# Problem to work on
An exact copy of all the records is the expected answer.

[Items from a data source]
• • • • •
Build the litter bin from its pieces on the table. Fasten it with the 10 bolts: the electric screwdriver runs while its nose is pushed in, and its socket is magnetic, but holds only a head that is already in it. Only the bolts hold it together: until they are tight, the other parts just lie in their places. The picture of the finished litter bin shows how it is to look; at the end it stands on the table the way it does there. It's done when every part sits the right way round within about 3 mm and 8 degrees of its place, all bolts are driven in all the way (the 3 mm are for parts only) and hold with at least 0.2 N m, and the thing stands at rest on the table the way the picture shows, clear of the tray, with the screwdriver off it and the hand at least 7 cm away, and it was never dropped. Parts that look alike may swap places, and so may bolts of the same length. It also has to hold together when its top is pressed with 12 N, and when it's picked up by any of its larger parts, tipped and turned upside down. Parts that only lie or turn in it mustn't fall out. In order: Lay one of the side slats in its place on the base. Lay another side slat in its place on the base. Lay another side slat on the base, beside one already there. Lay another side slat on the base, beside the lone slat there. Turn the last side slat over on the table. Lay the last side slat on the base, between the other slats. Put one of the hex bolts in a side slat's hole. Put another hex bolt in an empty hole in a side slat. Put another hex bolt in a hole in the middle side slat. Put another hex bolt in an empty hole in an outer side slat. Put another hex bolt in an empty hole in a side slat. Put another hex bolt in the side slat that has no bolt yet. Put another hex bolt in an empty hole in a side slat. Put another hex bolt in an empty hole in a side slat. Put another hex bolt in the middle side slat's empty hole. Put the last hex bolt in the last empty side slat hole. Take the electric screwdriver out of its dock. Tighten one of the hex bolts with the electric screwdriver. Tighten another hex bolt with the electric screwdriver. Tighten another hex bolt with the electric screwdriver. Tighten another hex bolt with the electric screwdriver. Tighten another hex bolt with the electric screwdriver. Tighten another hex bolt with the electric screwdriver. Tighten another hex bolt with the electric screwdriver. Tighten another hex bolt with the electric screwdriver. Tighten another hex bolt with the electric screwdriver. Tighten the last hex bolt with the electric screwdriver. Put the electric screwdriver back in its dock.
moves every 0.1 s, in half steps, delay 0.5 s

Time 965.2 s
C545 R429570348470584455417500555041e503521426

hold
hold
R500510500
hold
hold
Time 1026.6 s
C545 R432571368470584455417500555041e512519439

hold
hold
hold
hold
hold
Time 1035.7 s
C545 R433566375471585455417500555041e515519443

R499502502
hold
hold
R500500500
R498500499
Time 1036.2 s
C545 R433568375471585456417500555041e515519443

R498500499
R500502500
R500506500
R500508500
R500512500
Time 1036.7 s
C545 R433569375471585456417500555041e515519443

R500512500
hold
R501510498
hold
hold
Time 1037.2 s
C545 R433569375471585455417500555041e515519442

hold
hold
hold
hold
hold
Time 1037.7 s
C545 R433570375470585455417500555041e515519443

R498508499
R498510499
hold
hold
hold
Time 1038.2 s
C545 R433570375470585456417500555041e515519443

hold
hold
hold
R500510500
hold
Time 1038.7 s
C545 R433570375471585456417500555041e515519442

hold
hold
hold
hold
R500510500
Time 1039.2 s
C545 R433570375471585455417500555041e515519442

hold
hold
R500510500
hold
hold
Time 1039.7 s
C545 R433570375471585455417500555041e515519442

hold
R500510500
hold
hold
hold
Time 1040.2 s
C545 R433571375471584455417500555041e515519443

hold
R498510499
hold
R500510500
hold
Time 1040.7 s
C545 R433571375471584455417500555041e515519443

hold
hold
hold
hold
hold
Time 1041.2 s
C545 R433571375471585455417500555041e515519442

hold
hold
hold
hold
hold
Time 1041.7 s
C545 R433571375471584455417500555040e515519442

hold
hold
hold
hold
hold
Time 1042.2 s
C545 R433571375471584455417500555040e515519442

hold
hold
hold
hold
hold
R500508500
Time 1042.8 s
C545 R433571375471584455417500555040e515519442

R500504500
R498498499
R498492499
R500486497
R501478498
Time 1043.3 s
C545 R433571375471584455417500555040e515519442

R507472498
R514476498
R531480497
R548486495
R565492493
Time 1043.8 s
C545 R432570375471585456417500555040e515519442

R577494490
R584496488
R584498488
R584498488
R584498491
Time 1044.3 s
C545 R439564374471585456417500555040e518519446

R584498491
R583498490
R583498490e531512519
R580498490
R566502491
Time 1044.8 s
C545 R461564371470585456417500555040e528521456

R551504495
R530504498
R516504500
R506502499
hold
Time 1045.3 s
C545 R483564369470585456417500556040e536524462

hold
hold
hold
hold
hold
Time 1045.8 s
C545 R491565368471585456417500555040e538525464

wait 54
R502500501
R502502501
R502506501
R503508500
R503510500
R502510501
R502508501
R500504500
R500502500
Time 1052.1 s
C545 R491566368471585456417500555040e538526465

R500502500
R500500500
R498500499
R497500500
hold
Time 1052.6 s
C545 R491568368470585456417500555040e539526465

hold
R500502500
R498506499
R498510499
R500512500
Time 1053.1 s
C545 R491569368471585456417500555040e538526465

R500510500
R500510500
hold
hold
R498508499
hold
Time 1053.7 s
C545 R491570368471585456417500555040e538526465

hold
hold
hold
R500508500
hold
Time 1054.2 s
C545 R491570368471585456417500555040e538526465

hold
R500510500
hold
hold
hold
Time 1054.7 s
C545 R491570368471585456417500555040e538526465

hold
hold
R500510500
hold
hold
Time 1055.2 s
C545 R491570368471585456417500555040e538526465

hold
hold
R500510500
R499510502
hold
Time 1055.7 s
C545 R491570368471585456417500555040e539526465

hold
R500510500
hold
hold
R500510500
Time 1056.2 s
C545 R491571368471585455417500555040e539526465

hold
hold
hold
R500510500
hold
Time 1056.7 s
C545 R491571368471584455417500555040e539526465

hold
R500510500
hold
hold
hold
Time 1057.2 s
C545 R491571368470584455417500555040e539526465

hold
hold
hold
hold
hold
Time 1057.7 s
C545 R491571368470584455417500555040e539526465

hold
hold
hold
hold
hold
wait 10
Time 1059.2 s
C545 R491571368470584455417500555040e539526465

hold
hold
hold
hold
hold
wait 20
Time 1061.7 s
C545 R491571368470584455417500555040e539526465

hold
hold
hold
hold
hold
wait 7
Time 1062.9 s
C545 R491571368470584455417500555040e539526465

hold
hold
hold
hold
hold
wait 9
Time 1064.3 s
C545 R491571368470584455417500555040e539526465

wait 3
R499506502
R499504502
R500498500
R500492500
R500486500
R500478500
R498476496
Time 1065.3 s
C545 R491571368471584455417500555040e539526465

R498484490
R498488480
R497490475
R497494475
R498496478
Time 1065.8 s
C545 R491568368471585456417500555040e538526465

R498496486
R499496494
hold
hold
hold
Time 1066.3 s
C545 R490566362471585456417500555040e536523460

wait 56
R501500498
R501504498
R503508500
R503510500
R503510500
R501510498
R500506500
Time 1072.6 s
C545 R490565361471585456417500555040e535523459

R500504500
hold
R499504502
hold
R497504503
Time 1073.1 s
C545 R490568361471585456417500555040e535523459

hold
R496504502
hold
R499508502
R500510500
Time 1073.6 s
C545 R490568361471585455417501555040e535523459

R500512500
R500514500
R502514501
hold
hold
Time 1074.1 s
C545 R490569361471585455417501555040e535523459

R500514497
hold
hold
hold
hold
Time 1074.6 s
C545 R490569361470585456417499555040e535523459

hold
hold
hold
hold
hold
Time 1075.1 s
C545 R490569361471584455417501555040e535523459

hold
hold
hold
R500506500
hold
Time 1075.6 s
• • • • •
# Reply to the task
Build the litter bin from its pieces on the table. Fasten it with the 10 bolts: the electric screwdriver runs while its nose is pushed in, and its socket is magnetic, but holds only a head that is already in it. Only the bolts hold it together: until they are tight, the other parts just lie in their places. The picture of the finished litter bin shows how it is to look; at the end it stands on the table the way it does there. It's done when every part sits the right way round within about 3 mm and 8 degrees of its place, all bolts are driven in all the way (the 3 mm are for parts only) and hold with at least 0.2 N m, and the thing stands at rest on the table the way the picture shows, clear of the tray, with the screwdriver off it and the hand at least 7 cm away, and it was never dropped. Parts that look alike may swap places, and so may bolts of the same length. It also has to hold together when its top is pressed with 12 N, and when it's picked up by any of its larger parts, tipped and turned upside down. Parts that only lie or turn in it mustn't fall out. In order: Lay one of the side slats in its place on the base. Lay another side slat in its place on the base. Lay another side slat on the base, beside one already there. Lay another side slat on the base, beside the lone slat there. Turn the last side slat over on the table. Lay the last side slat on the base, between the other slats. Put one of the hex bolts in a side slat's hole. Put another hex bolt in an empty hole in a side slat. Put another hex bolt in a hole in the middle side slat. Put another hex bolt in an empty hole in an outer side slat. Put another hex bolt in an empty hole in a side slat. Put another hex bolt in the side slat that has no bolt yet. Put another hex bolt in an empty hole in a side slat. Put another hex bolt in an empty hole in a side slat. Put another hex bolt in the middle side slat's empty hole. Put the last hex bolt in the last empty side slat hole. Take the electric screwdriver out of its dock. Tighten one of the hex bolts with the electric screwdriver. Tighten another hex bolt with the electric screwdriver. Tighten another hex bolt with the electric screwdriver. Tighten another hex bolt with the electric screwdriver. Tighten another hex bolt with the electric screwdriver. Tighten another hex bolt with the electric screwdriver. Tighten another hex bolt with the electric screwdriver. Tighten another hex bolt with the electric screwdriver. Tighten another hex bolt with the electric screwdriver. Tighten the last hex bolt with the electric screwdriver. Put the electric screwdriver back in its dock.
moves every 0.1 s, in half steps, delay 0.5 s

Time 965.2 s
C545 R429570348470584455417500555041e503521426

hold
hold
R500510500
hold
hold
Time 1026.6 s
C545 R432571368470584455417500555041e512519439

hold
hold
hold
hold
hold
Time 1035.7 s
C545 R433566375471585455417500555041e515519443

R499502502
hold
hold
R500500500
R498500499
Time 1036.2 s
C545 R433568375471585456417500555041e515519443

R498500499
R500502500
R500506500
R500508500
R500512500
Time 1036.7 s
C545 R433569375471585456417500555041e515519443

R500512500
hold
R501510498
hold
hold
Time 1037.2 s
C545 R433569375471585455417500555041e515519442

hold
hold
hold
hold
hold
Time 1037.7 s
C545 R433570375470585455417500555041e515519443

R498508499
R498510499
hold
hold
hold
Time 1038.2 s
C545 R433570375470585456417500555041e515519443

hold
hold
hold
R500510500
hold
Time 1038.7 s
C545 R433570375471585456417500555041e515519442

hold
hold
hold
hold
R500510500
Time 1039.2 s
C545 R433570375471585455417500555041e515519442

hold
hold
R500510500
hold
hold
Time 1039.7 s
C545 R433570375471585455417500555041e515519442

hold
R500510500
hold
hold
hold
Time 1040.2 s
C545 R433571375471584455417500555041e515519443

hold
R498510499
hold
R500510500
hold
Time 1040.7 s
C545 R433571375471584455417500555041e515519443

hold
hold
hold
hold
hold
Time 1041.2 s
C545 R433571375471585455417500555041e515519442

hold
hold
hold
hold
hold
Time 1041.7 s
C545 R433571375471584455417500555040e515519442

hold
hold
hold
hold
hold
Time 1042.2 s
C545 R433571375471584455417500555040e515519442

hold
hold
hold
hold
hold
R500508500
Time 1042.8 s
C545 R433571375471584455417500555040e515519442

R500504500
R498498499
R498492499
R500486497
R501478498
Time 1043.3 s
C545 R433571375471584455417500555040e515519442

R507472498
R514476498
R531480497
R548486495
R565492493
Time 1043.8 s
C545 R432570375471585456417500555040e515519442

R577494490
R584496488
R584498488
R584498488
R584498491
Time 1044.3 s
C545 R439564374471585456417500555040e518519446

R584498491
R583498490
R583498490e531512519
R580498490
R566502491
Time 1044.8 s
C545 R461564371470585456417500555040e528521456

R551504495
R530504498
R516504500
R506502499
hold
Time 1045.3 s
C545 R483564369470585456417500556040e536524462

hold
hold
hold
hold
hold
Time 1045.8 s
C545 R491565368471585456417500555040e538525464

wait 54
R502500501
R502502501
R502506501
R503508500
R503510500
R502510501
R502508501
R500504500
R500502500
Time 1052.1 s
C545 R491566368471585456417500555040e538526465

R500502500
R500500500
R498500499
R497500500
hold
Time 1052.6 s
C545 R491568368470585456417500555040e539526465

hold
R500502500
R498506499
R498510499
R500512500
Time 1053.1 s
C545 R491569368471585456417500555040e538526465

R500510500
R500510500
hold
hold
R498508499
hold
Time 1053.7 s
C545 R491570368471585456417500555040e538526465

hold
hold
hold
R500508500
hold
Time 1054.2 s
C545 R491570368471585456417500555040e538526465

hold
R500510500
hold
hold
hold
Time 1054.7 s
C545 R491570368471585456417500555040e538526465

hold
hold
R500510500
hold
hold
Time 1055.2 s
C545 R491570368471585456417500555040e538526465

hold
hold
R500510500
R499510502
hold
Time 1055.7 s
C545 R491570368471585456417500555040e539526465

hold
R500510500
hold
hold
R500510500
Time 1056.2 s
C545 R491571368471585455417500555040e539526465

hold
hold
hold
R500510500
hold
Time 1056.7 s
C545 R491571368471584455417500555040e539526465

hold
R500510500
hold
hold
hold
Time 1057.2 s
C545 R491571368470584455417500555040e539526465

hold
hold
hold
hold
hold
Time 1057.7 s
C545 R491571368470584455417500555040e539526465

hold
hold
hold
hold
hold
wait 10
Time 1059.2 s
C545 R491571368470584455417500555040e539526465

hold
hold
hold
hold
hold
wait 20
Time 1061.7 s
C545 R491571368470584455417500555040e539526465

hold
hold
hold
hold
hold
wait 7
Time 1062.9 s
C545 R491571368470584455417500555040e539526465

hold
hold
hold
hold
hold
wait 9
Time 1064.3 s
C545 R491571368470584455417500555040e539526465

wait 3
R499506502
R499504502
R500498500
R500492500
R500486500
R500478500
R498476496
Time 1065.3 s
C545 R491571368471584455417500555040e539526465

R498484490
R498488480
R497490475
R497494475
R498496478
Time 1065.8 s
C545 R491568368471585456417500555040e538526465

R498496486
R499496494
hold
hold
hold
Time 1066.3 s
C545 R490566362471585456417500555040e536523460

wait 56
R501500498
R501504498
R503508500
R503510500
R503510500
R501510498
R500506500
Time 1072.6 s
C545 R490565361471585456417500555040e535523459

R500504500
hold
R499504502
hold
R497504503
Time 1073.1 s
C545 R490568361471585456417500555040e535523459

hold
R496504502
hold
R499508502
R500510500
Time 1073.6 s
C545 R490568361471585455417501555040e535523459

R500512500
R500514500
R502514501
hold
hold
Time 1074.1 s
C545 R490569361471585455417501555040e535523459

R500514497
hold
hold
hold
hold
Time 1074.6 s
C545 R490569361470585456417499555040e535523459

hold
hold
hold
hold
hold
Time 1075.1 s
C545 R490569361471584455417501555040e535523459

hold
hold
hold
R500506500
hold
Time 1075.6 s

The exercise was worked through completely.